NBA suspends season indefinitely over coronavirus pandemic
The NBA on Wednesday indefinitely suspended the 2019-20 season after Utah Jazz center Rudy Gobert tested positive for COVID-19.
“The test result was reported shortly prior to the tipoff of tonight’s game between the Jazz and Oklahoma City Thunder at Chesapeake Energy Arena. At that time, tonight’s game was canceled. The affected player was not in the arena,” the league said in a statement. “The NBA is suspending game play following the conclusion of tonight’s schedule of games until further notice. The NBA will use this hiatus to determine next steps for moving forward in regard to the coronavirus pandemic.”
The regular season is scheduled to end April 15, with the playoffs beginning three days later.
The NBA’s announcement came during a flurry of coronavirus-related news that seemingly touched all fabrics of American life, ranging from the World Health Organization classifying COVID-19 as a pandemic, fans being shut out of the NCAA tournament, a presidential address and actors Tom Hanks and Rita Wilson testing positive for the disease.
The league’s suspension comes during a season full of surreal moments ranging from the exciting to the heartbreaking. The Lakers and Clippers were considered favorites for a championship after mortgaging their futures to acquire superstars in the offseason.
The Lakers landed in China for exhibition games after an international incident was sparked by a pro-Hong Kong tweet from Houston Rockets general manager Daryl Morey. The league’s former commissioner, David Stern, suffered a brain hemorrhage that eventually cost him his life. And Lakers icon Kobe Bryant, along with daughter Gianna and seven others, died in a helicopter crash Jan. 26.
Lakers employees are being advised to work from home for the foreseeable future. There are no team activities scheduled for Thursday. The Clippers also will not practice Thursday.
“We are working closely with the CDC, Oklahoma and Utah state officials and the NBA to determine how to best move forward as we gather more information,” the Jazz said.
According to reports, Jazz players and media members covering the team are being tested for the virus in Oklahoma City. It is likely they will return to Utah via bus.
In the last week, the Jazz hosted Toronto and played at Detroit, Boston and New York.
The Twitter world reacts to the NBA season being suspended indefinitely after Utah Jazz center Rudy Gobert tested positive for coronavirus.
Orlando Magic guard Evan Fournier, Gobert’s teammate on the French national squad, tweeted that he was just on the phone with Gobert and “he is doing good.”
And as soon as reports surfaced that a player had tested positive, players around the league began to react.
“It’s done,” Lakers forward Jared Dudley tweeted.
Minutes later, he turned out to be right. The NBA announced the season would be suspended after Wednesday’s games. The final game, New Orleans at Sacramento, was subsequently canceled because one of the officials had worked a Jazz game this week.
“This is something out of a movie,” Dallas Mavericks owner Mark Cuban said after his team’s game. “You just don’t expect it to happen in real life.”

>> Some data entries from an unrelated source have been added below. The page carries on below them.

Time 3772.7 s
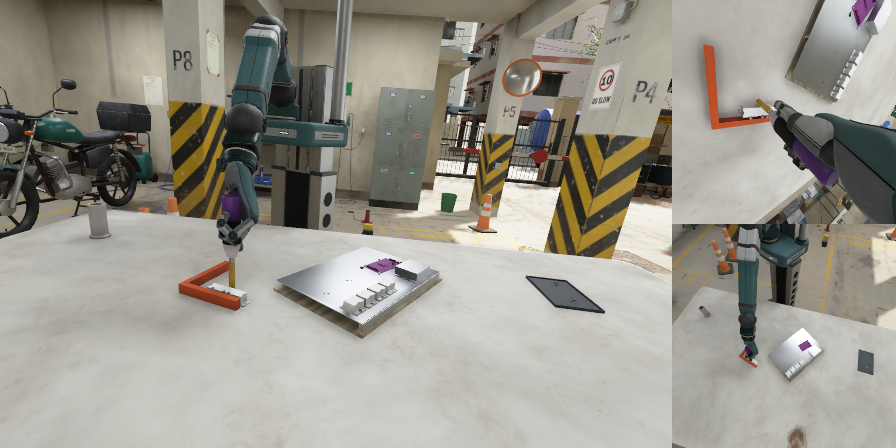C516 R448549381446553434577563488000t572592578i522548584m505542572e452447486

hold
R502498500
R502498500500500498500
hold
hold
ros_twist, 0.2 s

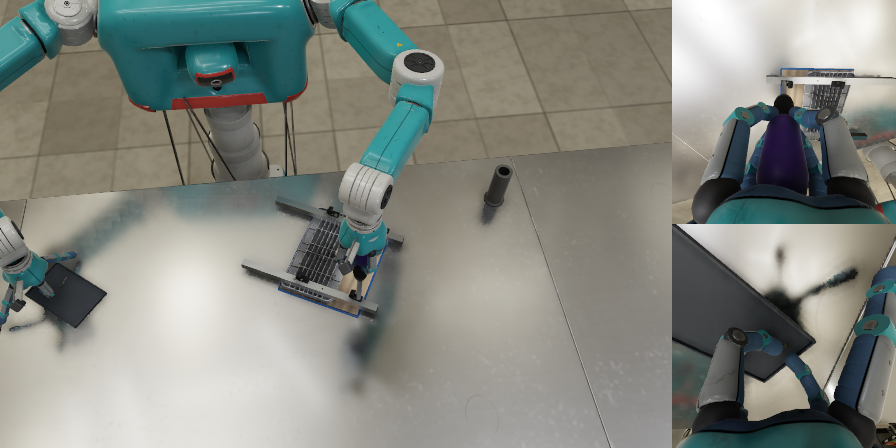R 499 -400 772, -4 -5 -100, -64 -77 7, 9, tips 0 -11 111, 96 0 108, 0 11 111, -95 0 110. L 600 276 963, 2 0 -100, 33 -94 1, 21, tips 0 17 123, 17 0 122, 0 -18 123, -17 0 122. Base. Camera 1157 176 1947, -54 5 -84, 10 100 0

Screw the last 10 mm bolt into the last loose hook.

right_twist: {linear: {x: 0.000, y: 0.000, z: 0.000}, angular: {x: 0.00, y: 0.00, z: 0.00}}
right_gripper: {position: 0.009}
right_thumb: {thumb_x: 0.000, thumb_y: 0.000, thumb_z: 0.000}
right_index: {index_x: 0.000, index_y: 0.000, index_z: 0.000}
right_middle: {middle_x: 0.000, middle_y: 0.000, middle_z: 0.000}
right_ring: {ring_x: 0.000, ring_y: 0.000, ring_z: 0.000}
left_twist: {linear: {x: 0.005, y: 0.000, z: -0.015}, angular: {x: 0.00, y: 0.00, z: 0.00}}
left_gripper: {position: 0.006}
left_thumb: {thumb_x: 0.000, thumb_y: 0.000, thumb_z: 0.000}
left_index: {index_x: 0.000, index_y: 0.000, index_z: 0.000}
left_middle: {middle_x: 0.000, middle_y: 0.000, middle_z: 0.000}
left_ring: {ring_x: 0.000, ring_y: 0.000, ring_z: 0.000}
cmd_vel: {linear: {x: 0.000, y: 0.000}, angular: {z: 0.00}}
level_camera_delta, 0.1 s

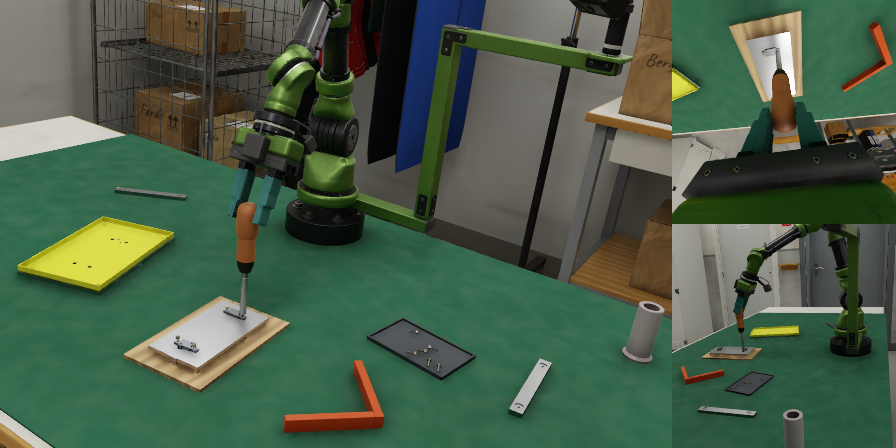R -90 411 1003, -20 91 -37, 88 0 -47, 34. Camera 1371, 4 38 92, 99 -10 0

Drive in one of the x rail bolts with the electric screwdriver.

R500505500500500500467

Rick Welts, the president and chief operating officer of the Golden State Warriors, said that not playing a game will lead to a “multimillion-dollar loss.” Player compensation will be affected because basketball-related income drives the NBA’s salary cap. Those hit hardest, Welts added, will be the 1,500 part-time employees who work home games.

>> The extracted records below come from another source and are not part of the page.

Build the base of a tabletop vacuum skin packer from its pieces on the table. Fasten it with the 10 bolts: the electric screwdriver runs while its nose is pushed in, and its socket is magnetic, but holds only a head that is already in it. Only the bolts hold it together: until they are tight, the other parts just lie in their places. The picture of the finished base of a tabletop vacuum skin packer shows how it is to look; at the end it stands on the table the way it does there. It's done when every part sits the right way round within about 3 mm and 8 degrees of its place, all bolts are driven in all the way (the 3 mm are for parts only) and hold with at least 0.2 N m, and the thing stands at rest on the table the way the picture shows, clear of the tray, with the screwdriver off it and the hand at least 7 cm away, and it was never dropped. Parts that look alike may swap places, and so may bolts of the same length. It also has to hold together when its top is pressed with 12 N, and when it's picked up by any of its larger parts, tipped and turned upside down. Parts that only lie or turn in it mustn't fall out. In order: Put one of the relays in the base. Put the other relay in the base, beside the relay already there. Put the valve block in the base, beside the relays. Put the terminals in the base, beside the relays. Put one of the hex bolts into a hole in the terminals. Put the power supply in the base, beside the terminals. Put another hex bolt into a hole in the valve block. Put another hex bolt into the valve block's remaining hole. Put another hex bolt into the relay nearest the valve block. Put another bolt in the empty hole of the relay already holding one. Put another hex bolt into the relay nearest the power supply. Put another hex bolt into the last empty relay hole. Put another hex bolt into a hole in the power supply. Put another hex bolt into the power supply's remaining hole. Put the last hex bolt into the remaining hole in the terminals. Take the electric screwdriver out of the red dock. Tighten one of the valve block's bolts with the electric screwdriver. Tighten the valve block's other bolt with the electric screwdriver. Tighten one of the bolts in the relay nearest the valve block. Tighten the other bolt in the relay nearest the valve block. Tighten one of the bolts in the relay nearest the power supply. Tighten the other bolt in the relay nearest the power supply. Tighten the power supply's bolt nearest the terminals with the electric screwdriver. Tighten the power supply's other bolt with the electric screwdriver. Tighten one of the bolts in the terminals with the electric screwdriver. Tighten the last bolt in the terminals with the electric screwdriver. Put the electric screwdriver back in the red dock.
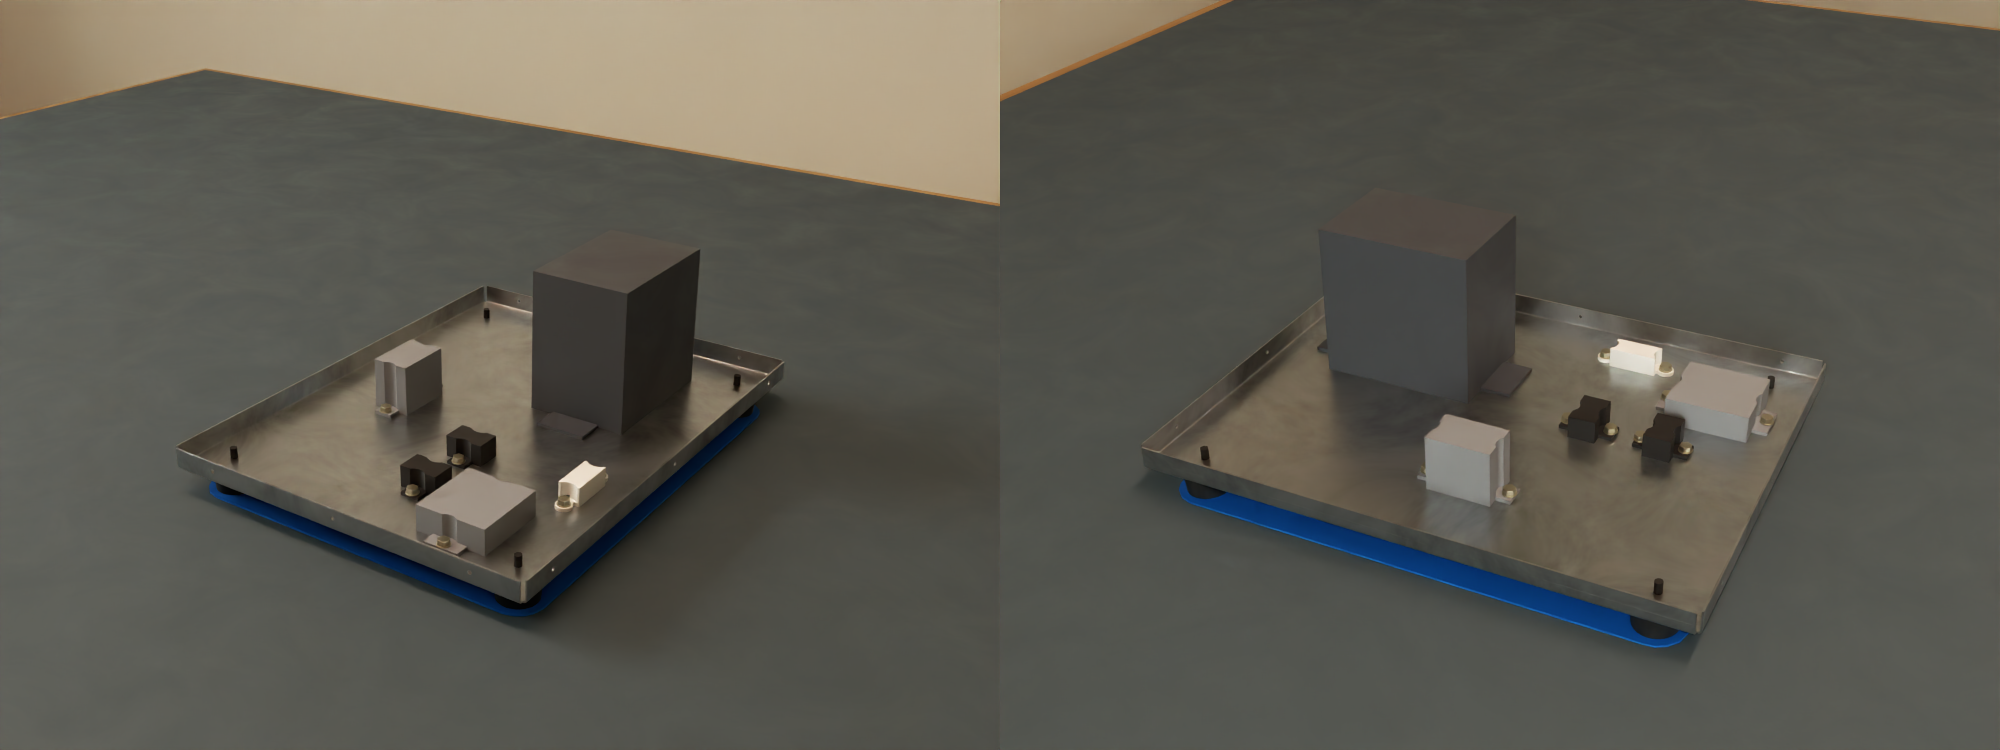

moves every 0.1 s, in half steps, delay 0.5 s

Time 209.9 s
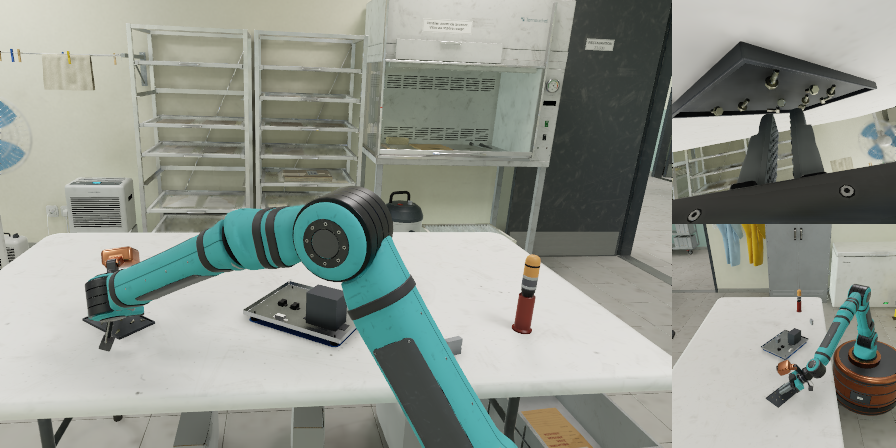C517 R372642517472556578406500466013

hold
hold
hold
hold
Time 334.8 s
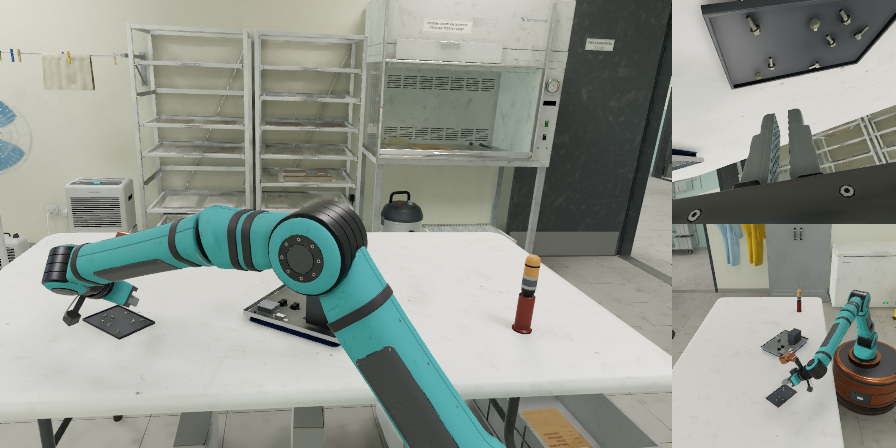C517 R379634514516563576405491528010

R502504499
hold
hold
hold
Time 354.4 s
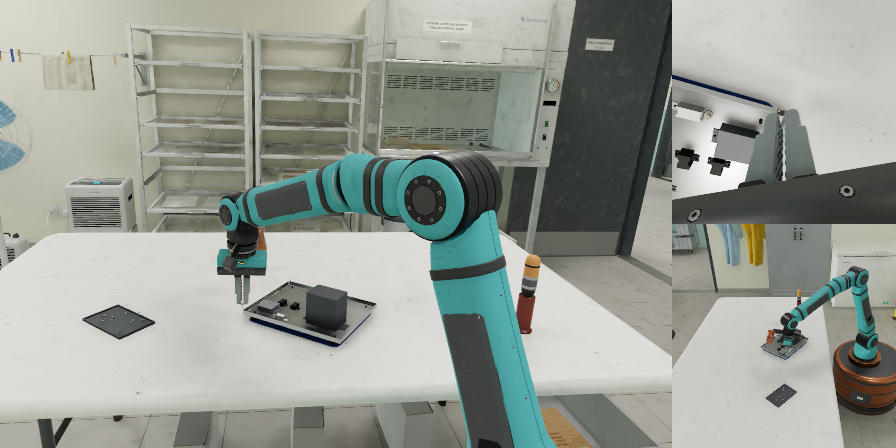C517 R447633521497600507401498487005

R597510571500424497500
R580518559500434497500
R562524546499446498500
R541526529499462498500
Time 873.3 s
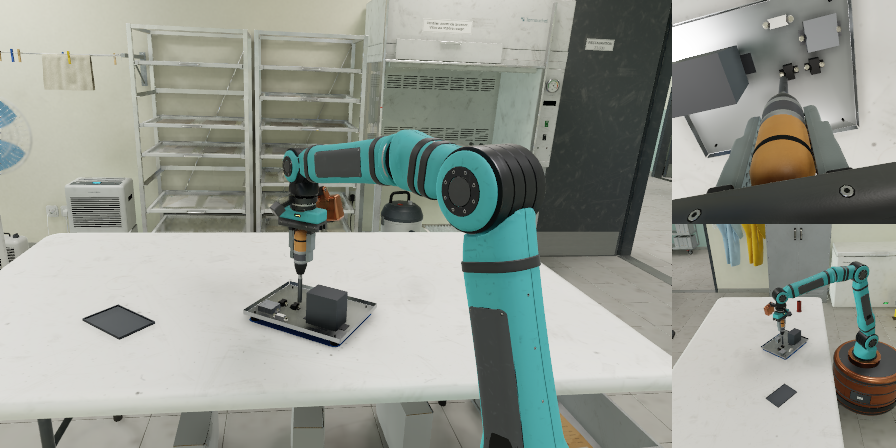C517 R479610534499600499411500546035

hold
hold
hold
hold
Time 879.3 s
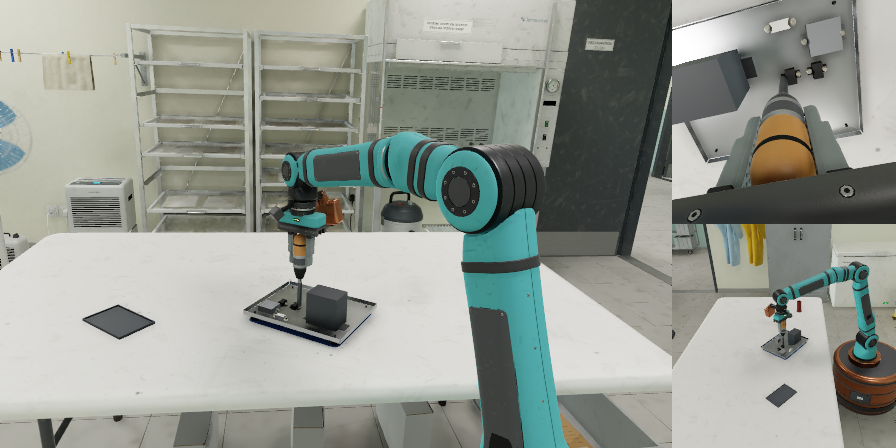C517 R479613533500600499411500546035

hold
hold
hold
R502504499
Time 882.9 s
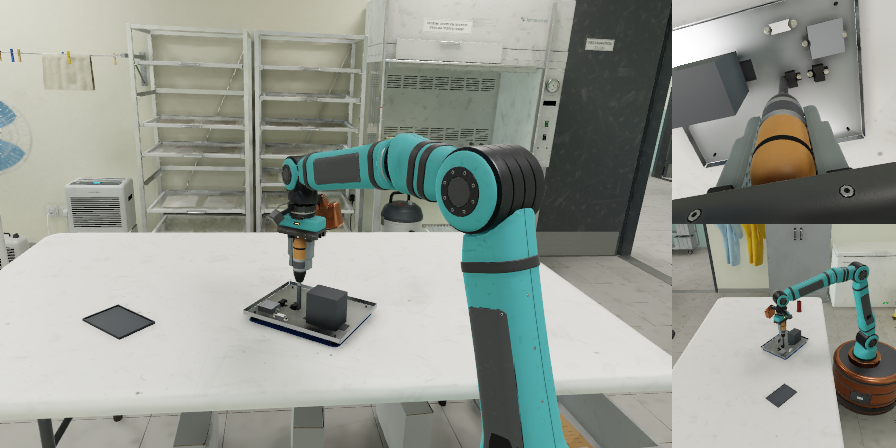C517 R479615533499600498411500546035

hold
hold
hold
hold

“We do have a number of people who live paycheck to paycheck who will be impacted,” Welts said.
The NBA had been bracing for the possibility since the virus arrived in the U.S. The league banned nonessential personnel from locker rooms, including media, last weekend. Multiple memos were sent to teams instructing them to partner with infectious disease experts and to put protocols in place in case testing became necessary.
Behind the scenes, league officials were most concerned with one of their players testing positive because of the ripple effects it would cause beyond the standard health concerns. Everyone shared the same message — if one test came back positive, the entire league would screech to a stop.
Still, seemingly, the seriousness of the issue hadn’t fully gotten through.
Monday, after the league put new media protocols in place, Gobert, of all people, ended a news conference by touching the recording devices and microphones in front of him.
Now with a positive test infecting their player pool, the league moved swiftly. The NBA announced it would be suspending its G League season as well.
Cuban, like Welts, expressed concern for the hourly employees who work in arenas as security guards, vendors and maintenance.
“I reached out to the folks at the arena and our folks at the Mavs to find out what it would cost to financially support people who are not going to be able to come to work,” Cuban said. “We’ll do some things there, we may ask them to go do some volunteer work in exchange. We’ve already started the process of having a program in place. I don’t have any details to give, but it’s something that’s important to me.”